Mariana said, “Go to a damn zoo sometime, Iggy.” Everybody laughed. She told us what they looked like, the native Mercurial beasties. Komodo dragons crossed with zebras crossed with otters, with the personality of a drunken granddad set in his ways. Have you seen one?

CYTHERA: I have a hacienda on Mercury. They taste marvellous with a béarnaise sauce.

ERASMO: Aren’t you a delight? [sounds of swallowing, a water glass being set down roughly] I bet you never rode one, though. Mari did, when she was little.

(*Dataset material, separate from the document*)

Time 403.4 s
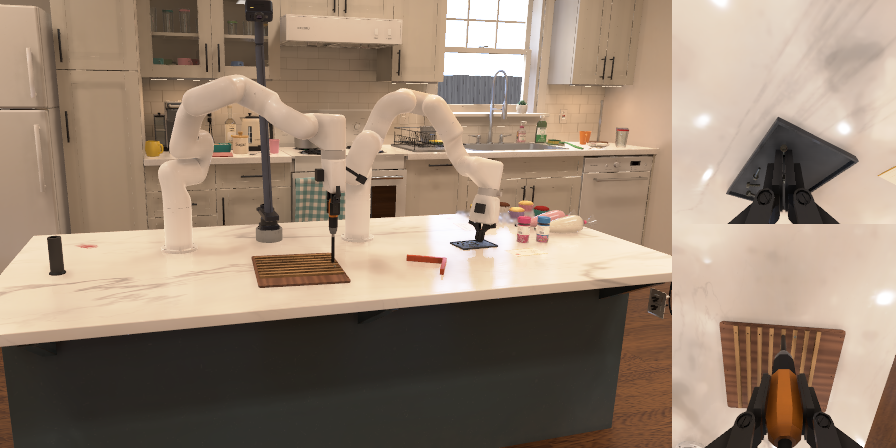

She wasn’t supposed to, but she made her parents save one from the slaughterhouse so she could have a pet. She rode it around the ranch and called it Sancho Panza. Taught herself to sing leaning against Sancho Panza’s back and singing nursery songs with dragon slipped in to all the lyrics. Twinkle, twinkle little dragon, won’t you come and pull my wagon. Up above the world so high, Sancho Panza in the sky…

Mari had such a pretty voice. But girls who can sing tenor don’t get a lot of work. It’s soprano or bust. So she hired on with Edison Corp. Learned the tech so she could help other people sing.

“What happened to Sancho Panza?” Cristabel asked her.

“Same thing that happened to half of them in the twenties,” Mari said, and you could tell she was still a little heartbroken over it. “Who knew a dragon could get whooping cough?”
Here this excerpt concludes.